Quick Sorting Structures – Solution

The task for this month’s Exercise is to extract a structure member from a void pointer for use in the quick-sort compare() function. This isn’t a solution you can readily find on the Interwebs.

I must have hammered away at various solutions for hours when originally confronted with this problem. I tried every possible combination of asterisk/parentheses weirdo expression I could muster. Eventually, stepping away from the keyboard — and avoiding the temptation to drink heavily — yielded a clean solution.
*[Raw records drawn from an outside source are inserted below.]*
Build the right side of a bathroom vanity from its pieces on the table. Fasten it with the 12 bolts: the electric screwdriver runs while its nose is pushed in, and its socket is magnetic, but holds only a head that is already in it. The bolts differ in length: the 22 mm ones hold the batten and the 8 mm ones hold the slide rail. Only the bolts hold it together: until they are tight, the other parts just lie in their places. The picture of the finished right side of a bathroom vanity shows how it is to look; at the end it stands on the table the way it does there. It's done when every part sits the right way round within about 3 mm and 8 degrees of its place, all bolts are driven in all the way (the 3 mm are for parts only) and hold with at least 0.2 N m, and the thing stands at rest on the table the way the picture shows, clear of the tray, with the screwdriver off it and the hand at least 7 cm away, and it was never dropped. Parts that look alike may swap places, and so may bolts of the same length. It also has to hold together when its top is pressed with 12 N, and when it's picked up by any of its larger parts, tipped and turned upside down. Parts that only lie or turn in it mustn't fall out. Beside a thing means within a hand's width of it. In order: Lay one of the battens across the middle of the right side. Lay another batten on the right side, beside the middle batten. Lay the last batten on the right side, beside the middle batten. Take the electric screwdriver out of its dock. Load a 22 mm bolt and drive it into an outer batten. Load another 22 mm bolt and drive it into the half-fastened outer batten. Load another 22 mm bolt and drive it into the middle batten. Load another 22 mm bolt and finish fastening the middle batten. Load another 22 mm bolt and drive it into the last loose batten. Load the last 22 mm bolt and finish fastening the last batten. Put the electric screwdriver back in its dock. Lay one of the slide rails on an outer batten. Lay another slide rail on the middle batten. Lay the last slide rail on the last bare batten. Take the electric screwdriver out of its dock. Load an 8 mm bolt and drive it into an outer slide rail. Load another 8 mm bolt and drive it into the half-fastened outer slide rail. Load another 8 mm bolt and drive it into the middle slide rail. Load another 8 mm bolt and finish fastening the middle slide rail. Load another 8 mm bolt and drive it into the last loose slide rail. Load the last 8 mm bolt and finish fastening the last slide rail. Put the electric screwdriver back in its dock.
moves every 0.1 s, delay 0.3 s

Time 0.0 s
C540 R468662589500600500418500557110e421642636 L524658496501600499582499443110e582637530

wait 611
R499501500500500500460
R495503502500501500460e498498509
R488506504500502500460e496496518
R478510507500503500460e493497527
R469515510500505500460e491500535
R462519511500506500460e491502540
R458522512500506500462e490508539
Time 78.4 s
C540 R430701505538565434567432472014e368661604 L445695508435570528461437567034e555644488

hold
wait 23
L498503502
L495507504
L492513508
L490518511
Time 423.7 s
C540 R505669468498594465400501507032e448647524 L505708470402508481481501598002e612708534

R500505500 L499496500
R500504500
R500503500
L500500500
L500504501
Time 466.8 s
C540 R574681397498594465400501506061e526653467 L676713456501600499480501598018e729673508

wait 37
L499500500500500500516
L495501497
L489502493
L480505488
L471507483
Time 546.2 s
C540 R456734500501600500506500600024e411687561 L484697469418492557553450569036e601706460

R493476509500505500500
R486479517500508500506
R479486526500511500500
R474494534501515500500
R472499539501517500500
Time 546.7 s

The first thing you must realize is that it’s weirdly complicated to construct a single return statement to handle the job. Rather than keep trying, I decided to first convert the void pointers into compatible structures. Here is the format:

one = *(struct film *)a;

Variable one is a film structure. It’s assigned to the passed pointer *a, first argument in the compare() function, which must be typecast to a film structure pointer. Once this conversion is made, struct variable one is available for comparing the year member values, as shown in my full solution here:

2022_12-Exercise.c

#include <stdio.h>
#include <stdlib.h>

struct film {
    char title[32];
    int year;
};

int compare(const void *a, const void *b)
{
    struct film one,two;

    one = *(struct film *)a;
    two = *(struct film *)b;

    return( one.year - two.year );
}

int main()
{
    const int size = 9;
    struct film bond[size] = {
        { "Casino Royale", 2006 },
        { "Dr. No", 1962 },
        { "GoldenEye", 1995 },
        { "Goldfinger", 1964 },
        { "Moonraker", 1979 },
        { "Octopussy", 1983 },
        { "Skyfall", 2012 },
        { "Spectre", 2015 },
        { "Thunderball", 1965 }
    };
    int x;

    /* sort the list by year */
    qsort(bond,size,sizeof(struct film),compare);

    /* output results */
    for( x=0; x<size; x++ )
        printf("%d, %s\n",
                bond[x].year,
                bond[x].title
              );

    return(0);
}

Even when I tried to compress the two statements in the compare() function, eliminating variables one and two and setting the conversions into the return statement, the program refused to compile. Only by declaring two film structures, converting the data in two statements, and then comparing the year members, did my solution work.

It would thrill me to see another solution, something that uses a different approach. As I wrote in the original Exercise post, most programmers tend to copy-paste their compare() functions. Yet power exists in this function, part of the quick-sort process. Let me know if you also met with success.